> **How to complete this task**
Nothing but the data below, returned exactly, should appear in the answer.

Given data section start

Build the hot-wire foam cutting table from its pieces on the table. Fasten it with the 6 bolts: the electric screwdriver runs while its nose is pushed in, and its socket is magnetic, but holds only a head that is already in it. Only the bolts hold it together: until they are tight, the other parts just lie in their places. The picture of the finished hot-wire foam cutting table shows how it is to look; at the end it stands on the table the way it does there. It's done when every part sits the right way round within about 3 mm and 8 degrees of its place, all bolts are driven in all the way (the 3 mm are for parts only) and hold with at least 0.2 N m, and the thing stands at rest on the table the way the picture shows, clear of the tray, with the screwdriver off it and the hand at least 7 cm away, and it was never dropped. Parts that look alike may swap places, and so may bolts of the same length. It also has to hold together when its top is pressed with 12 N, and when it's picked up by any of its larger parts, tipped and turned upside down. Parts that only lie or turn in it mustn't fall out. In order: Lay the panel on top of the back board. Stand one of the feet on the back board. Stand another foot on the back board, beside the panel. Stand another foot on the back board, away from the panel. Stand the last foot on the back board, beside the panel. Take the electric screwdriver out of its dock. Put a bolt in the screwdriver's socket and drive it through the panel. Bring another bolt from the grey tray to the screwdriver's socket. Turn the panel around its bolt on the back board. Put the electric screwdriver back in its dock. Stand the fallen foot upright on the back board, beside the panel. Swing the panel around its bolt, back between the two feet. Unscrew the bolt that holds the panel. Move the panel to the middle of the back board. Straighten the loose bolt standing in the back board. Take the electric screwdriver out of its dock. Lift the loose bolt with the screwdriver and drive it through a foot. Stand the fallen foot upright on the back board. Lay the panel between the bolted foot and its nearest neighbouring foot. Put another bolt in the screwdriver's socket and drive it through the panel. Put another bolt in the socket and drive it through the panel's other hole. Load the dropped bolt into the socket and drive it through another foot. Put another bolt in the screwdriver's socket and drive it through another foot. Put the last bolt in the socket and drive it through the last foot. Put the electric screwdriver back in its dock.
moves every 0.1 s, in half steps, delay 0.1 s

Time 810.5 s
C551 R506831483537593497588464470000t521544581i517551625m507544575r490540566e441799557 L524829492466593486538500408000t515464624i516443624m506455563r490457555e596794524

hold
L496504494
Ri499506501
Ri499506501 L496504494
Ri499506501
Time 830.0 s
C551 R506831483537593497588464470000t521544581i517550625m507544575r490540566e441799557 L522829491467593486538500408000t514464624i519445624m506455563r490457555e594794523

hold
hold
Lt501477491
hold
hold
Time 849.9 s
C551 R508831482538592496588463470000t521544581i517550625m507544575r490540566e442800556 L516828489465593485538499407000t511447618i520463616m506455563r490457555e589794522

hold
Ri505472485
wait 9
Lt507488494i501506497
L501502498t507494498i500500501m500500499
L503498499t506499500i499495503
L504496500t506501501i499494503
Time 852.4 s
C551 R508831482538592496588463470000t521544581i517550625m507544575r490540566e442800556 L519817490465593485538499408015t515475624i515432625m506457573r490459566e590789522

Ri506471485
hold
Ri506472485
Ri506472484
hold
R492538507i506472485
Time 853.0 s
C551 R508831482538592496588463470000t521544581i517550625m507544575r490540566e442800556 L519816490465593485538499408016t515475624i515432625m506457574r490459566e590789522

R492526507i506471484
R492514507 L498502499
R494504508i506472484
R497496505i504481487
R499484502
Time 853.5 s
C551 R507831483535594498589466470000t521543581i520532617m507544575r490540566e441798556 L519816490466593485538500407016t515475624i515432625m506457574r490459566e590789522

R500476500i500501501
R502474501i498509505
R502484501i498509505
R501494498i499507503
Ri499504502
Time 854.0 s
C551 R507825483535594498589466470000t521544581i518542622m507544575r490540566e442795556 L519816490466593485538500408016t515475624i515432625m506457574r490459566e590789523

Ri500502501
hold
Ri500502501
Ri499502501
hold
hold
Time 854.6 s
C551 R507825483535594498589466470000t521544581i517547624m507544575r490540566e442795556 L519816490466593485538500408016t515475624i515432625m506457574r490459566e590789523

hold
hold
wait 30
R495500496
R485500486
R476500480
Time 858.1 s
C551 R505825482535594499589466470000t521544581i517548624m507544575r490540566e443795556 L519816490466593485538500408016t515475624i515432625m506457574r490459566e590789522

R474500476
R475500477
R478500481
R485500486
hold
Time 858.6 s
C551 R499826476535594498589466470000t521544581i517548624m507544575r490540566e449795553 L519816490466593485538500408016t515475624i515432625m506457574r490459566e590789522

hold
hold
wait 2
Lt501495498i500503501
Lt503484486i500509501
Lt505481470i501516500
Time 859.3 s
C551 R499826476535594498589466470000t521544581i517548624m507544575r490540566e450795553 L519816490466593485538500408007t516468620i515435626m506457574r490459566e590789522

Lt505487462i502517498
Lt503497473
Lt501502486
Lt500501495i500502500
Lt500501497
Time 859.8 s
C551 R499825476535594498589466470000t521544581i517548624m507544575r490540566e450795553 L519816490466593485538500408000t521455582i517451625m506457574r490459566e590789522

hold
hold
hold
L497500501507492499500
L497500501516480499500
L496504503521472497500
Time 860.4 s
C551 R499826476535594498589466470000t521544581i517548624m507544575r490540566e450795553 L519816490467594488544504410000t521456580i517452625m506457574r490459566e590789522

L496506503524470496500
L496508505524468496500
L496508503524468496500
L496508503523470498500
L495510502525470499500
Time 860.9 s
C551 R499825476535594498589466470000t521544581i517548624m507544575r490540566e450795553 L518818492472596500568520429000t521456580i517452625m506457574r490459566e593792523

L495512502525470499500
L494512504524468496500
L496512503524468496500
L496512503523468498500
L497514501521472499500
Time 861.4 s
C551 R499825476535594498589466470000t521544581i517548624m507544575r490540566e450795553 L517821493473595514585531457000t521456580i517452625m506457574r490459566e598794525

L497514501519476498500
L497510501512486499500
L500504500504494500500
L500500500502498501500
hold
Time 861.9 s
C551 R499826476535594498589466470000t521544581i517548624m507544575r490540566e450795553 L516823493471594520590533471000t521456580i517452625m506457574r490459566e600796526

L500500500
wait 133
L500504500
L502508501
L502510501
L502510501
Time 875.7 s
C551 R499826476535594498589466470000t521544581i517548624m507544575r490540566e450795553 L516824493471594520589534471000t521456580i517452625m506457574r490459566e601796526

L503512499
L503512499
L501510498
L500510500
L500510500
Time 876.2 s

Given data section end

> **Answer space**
Build the hot-wire foam cutting table from its pieces on the table. Fasten it with the 6 bolts: the electric screwdriver runs while its nose is pushed in, and its socket is magnetic, but holds only a head that is already in it. Only the bolts hold it together: until they are tight, the other parts just lie in their places. The picture of the finished hot-wire foam cutting table shows how it is to look; at the end it stands on the table the way it does there. It's done when every part sits the right way round within about 3 mm and 8 degrees of its place, all bolts are driven in all the way (the 3 mm are for parts only) and hold with at least 0.2 N m, and the thing stands at rest on the table the way the picture shows, clear of the tray, with the screwdriver off it and the hand at least 7 cm away, and it was never dropped. Parts that look alike may swap places, and so may bolts of the same length. It also has to hold together when its top is pressed with 12 N, and when it's picked up by any of its larger parts, tipped and turned upside down. Parts that only lie or turn in it mustn't fall out. In order: Lay the panel on top of the back board. Stand one of the feet on the back board. Stand another foot on the back board, beside the panel. Stand another foot on the back board, away from the panel. Stand the last foot on the back board, beside the panel. Take the electric screwdriver out of its dock. Put a bolt in the screwdriver's socket and drive it through the panel. Bring another bolt from the grey tray to the screwdriver's socket. Turn the panel around its bolt on the back board. Put the electric screwdriver back in its dock. Stand the fallen foot upright on the back board, beside the panel. Swing the panel around its bolt, back between the two feet. Unscrew the bolt that holds the panel. Move the panel to the middle of the back board. Straighten the loose bolt standing in the back board. Take the electric screwdriver out of its dock. Lift the loose bolt with the screwdriver and drive it through a foot. Stand the fallen foot upright on the back board. Lay the panel between the bolted foot and its nearest neighbouring foot. Put another bolt in the screwdriver's socket and drive it through the panel. Put another bolt in the socket and drive it through the panel's other hole. Load the dropped bolt into the socket and drive it through another foot. Put another bolt in the screwdriver's socket and drive it through another foot. Put the last bolt in the socket and drive it through the last foot. Put the electric screwdriver back in its dock.
moves every 0.1 s, in half steps, delay 0.1 s

Time 810.5 s
C551 R506831483537593497588464470000t521544581i517551625m507544575r490540566e441799557 L524829492466593486538500408000t515464624i516443624m506455563r490457555e596794524

hold
L496504494
Ri499506501
Ri499506501 L496504494
Ri499506501
Time 830.0 s
C551 R506831483537593497588464470000t521544581i517550625m507544575r490540566e441799557 L522829491467593486538500408000t514464624i519445624m506455563r490457555e594794523

hold
hold
Lt501477491
hold
hold
Time 849.9 s
C551 R508831482538592496588463470000t521544581i517550625m507544575r490540566e442800556 L516828489465593485538499407000t511447618i520463616m506455563r490457555e589794522

hold
Ri505472485
wait 9
Lt507488494i501506497
L501502498t507494498i500500501m500500499
L503498499t506499500i499495503
L504496500t506501501i499494503
Time 852.4 s
C551 R508831482538592496588463470000t521544581i517550625m507544575r490540566e442800556 L519817490465593485538499408015t515475624i515432625m506457573r490459566e590789522

Ri506471485
hold
Ri506472485
Ri506472484
hold
R492538507i506472485
Time 853.0 s
C551 R508831482538592496588463470000t521544581i517550625m507544575r490540566e442800556 L519816490465593485538499408016t515475624i515432625m506457574r490459566e590789522

R492526507i506471484
R492514507 L498502499
R494504508i506472484
R497496505i504481487
R499484502
Time 853.5 s
C551 R507831483535594498589466470000t521543581i520532617m507544575r490540566e441798556 L519816490466593485538500407016t515475624i515432625m506457574r490459566e590789522

R500476500i500501501
R502474501i498509505
R502484501i498509505
R501494498i499507503
Ri499504502
Time 854.0 s
C551 R507825483535594498589466470000t521544581i518542622m507544575r490540566e442795556 L519816490466593485538500408016t515475624i515432625m506457574r490459566e590789523

Ri500502501
hold
Ri500502501
Ri499502501
hold
hold
Time 854.6 s
C551 R507825483535594498589466470000t521544581i517547624m507544575r490540566e442795556 L519816490466593485538500408016t515475624i515432625m506457574r490459566e590789523

hold
hold
wait 30
R495500496
R485500486
R476500480
Time 858.1 s
C551 R505825482535594499589466470000t521544581i517548624m507544575r490540566e443795556 L519816490466593485538500408016t515475624i515432625m506457574r490459566e590789522

R474500476
R475500477
R478500481
R485500486
hold
Time 858.6 s
C551 R499826476535594498589466470000t521544581i517548624m507544575r490540566e449795553 L519816490466593485538500408016t515475624i515432625m506457574r490459566e590789522

hold
hold
wait 2
Lt501495498i500503501
Lt503484486i500509501
Lt505481470i501516500
Time 859.3 s
C551 R499826476535594498589466470000t521544581i517548624m507544575r490540566e450795553 L519816490466593485538500408007t516468620i515435626m506457574r490459566e590789522

Lt505487462i502517498
Lt503497473
Lt501502486
Lt500501495i500502500
Lt500501497
Time 859.8 s
C551 R499825476535594498589466470000t521544581i517548624m507544575r490540566e450795553 L519816490466593485538500408000t521455582i517451625m506457574r490459566e590789522

hold
hold
hold
L497500501507492499500
L497500501516480499500
L496504503521472497500
Time 860.4 s
C551 R499826476535594498589466470000t521544581i517548624m507544575r490540566e450795553 L519816490467594488544504410000t521456580i517452625m506457574r490459566e590789522

L496506503524470496500
L496508505524468496500
L496508503524468496500
L496508503523470498500
L495510502525470499500
Time 860.9 s
C551 R499825476535594498589466470000t521544581i517548624m507544575r490540566e450795553 L518818492472596500568520429000t521456580i517452625m506457574r490459566e593792523

L495512502525470499500
L494512504524468496500
L496512503524468496500
L496512503523468498500
L497514501521472499500
Time 861.4 s
C551 R499825476535594498589466470000t521544581i517548624m507544575r490540566e450795553 L517821493473595514585531457000t521456580i517452625m506457574r490459566e598794525

L497514501519476498500
L497510501512486499500
L500504500504494500500
L500500500502498501500
hold
Time 861.9 s
C551 R499826476535594498589466470000t521544581i517548624m507544575r490540566e450795553 L516823493471594520590533471000t521456580i517452625m506457574r490459566e600796526

L500500500
wait 133
L500504500
L502508501
L502510501
L502510501
Time 875.7 s
C551 R499826476535594498589466470000t521544581i517548624m507544575r490540566e450795553 L516824493471594520589534471000t521456580i517452625m506457574r490459566e601796526

L503512499
L503512499
L501510498
L500510500
L500510500
Time 876.2 s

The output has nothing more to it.